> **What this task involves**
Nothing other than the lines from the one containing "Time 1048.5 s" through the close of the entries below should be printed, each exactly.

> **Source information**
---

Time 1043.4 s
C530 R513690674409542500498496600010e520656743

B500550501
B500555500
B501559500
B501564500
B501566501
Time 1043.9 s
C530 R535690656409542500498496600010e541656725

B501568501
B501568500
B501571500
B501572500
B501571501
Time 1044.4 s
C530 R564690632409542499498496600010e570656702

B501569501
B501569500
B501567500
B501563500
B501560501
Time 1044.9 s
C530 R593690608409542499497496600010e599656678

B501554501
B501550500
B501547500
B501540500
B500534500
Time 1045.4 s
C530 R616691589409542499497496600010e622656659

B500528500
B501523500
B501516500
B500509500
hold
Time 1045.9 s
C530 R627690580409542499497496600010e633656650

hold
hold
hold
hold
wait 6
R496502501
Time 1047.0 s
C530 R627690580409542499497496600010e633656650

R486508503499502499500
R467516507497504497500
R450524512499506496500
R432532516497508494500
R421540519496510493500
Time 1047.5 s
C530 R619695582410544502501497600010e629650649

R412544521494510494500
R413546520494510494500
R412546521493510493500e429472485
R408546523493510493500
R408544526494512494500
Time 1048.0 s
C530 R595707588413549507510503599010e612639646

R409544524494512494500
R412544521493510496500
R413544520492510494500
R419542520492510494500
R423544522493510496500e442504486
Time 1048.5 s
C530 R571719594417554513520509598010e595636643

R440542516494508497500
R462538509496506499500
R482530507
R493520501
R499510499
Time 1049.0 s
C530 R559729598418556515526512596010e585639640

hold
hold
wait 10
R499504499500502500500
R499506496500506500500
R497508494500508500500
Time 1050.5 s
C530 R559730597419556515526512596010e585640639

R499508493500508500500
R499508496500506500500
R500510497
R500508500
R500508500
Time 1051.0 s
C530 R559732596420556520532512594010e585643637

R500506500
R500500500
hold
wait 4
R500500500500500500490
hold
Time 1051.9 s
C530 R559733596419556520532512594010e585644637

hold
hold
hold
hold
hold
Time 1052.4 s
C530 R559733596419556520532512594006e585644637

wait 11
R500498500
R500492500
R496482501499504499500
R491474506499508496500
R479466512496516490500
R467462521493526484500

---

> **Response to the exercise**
Time 1048.5 s
C530 R571719594417554513520509598010e595636643

R440542516494508497500
R462538509496506499500
R482530507
R493520501
R499510499
Time 1049.0 s
C530 R559729598418556515526512596010e585639640

hold
hold
wait 10
R499504499500502500500
R499506496500506500500
R497508494500508500500
Time 1050.5 s
C530 R559730597419556515526512596010e585640639

R499508493500508500500
R499508496500506500500
R500510497
R500508500
R500508500
Time 1051.0 s
C530 R559732596420556520532512594010e585643637

R500506500
R500500500
hold
wait 4
R500500500500500500490
hold
Time 1051.9 s
C530 R559733596419556520532512594010e585644637

hold
hold
hold
hold
hold
Time 1052.4 s
C530 R559733596419556520532512594006e585644637

wait 11
R500498500
R500492500
R496482501499504499500
R491474506499508496500
R479466512496516490500
R467462521493526484500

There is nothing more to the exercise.